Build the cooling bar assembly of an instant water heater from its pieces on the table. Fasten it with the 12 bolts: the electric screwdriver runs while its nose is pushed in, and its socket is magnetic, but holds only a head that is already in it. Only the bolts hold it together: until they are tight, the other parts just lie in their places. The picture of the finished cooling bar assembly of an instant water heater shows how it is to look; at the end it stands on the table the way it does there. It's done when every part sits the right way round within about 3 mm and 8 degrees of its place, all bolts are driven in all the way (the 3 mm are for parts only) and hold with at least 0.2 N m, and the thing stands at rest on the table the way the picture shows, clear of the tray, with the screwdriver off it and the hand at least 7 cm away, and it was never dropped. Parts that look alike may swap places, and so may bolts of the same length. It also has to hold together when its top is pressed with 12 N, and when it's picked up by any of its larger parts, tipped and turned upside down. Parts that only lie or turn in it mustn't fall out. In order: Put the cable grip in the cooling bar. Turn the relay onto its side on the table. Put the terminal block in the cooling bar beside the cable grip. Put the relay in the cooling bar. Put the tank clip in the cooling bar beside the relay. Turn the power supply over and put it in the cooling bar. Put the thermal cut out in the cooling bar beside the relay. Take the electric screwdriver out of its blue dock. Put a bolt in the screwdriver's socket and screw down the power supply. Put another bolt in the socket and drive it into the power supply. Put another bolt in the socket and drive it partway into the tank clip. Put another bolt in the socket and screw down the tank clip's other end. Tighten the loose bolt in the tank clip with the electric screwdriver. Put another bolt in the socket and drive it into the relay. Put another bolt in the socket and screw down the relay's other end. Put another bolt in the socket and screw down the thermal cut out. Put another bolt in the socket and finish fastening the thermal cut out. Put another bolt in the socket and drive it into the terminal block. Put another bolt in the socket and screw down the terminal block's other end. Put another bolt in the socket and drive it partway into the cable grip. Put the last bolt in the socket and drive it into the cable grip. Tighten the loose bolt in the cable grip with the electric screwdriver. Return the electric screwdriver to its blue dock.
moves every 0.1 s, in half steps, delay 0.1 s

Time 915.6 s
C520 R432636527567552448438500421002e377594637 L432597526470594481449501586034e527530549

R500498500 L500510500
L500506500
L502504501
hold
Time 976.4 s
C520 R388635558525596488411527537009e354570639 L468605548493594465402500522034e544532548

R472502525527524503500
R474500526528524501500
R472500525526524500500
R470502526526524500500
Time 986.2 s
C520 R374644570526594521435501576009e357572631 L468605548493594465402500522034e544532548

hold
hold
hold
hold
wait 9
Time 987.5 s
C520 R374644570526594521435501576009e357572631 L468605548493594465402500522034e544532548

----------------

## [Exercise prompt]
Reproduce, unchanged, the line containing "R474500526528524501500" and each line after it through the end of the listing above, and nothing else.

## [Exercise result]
R474500526528524501500
R472500525526524500500
R470502526526524500500
Time 986.2 s
C520 R374644570526594521435501576009e357572631 L468605548493594465402500522034e544532548

hold
hold
hold
hold
wait 9
Time 987.5 s
C520 R374644570526594521435501576009e357572631 L468605548493594465402500522034e544532548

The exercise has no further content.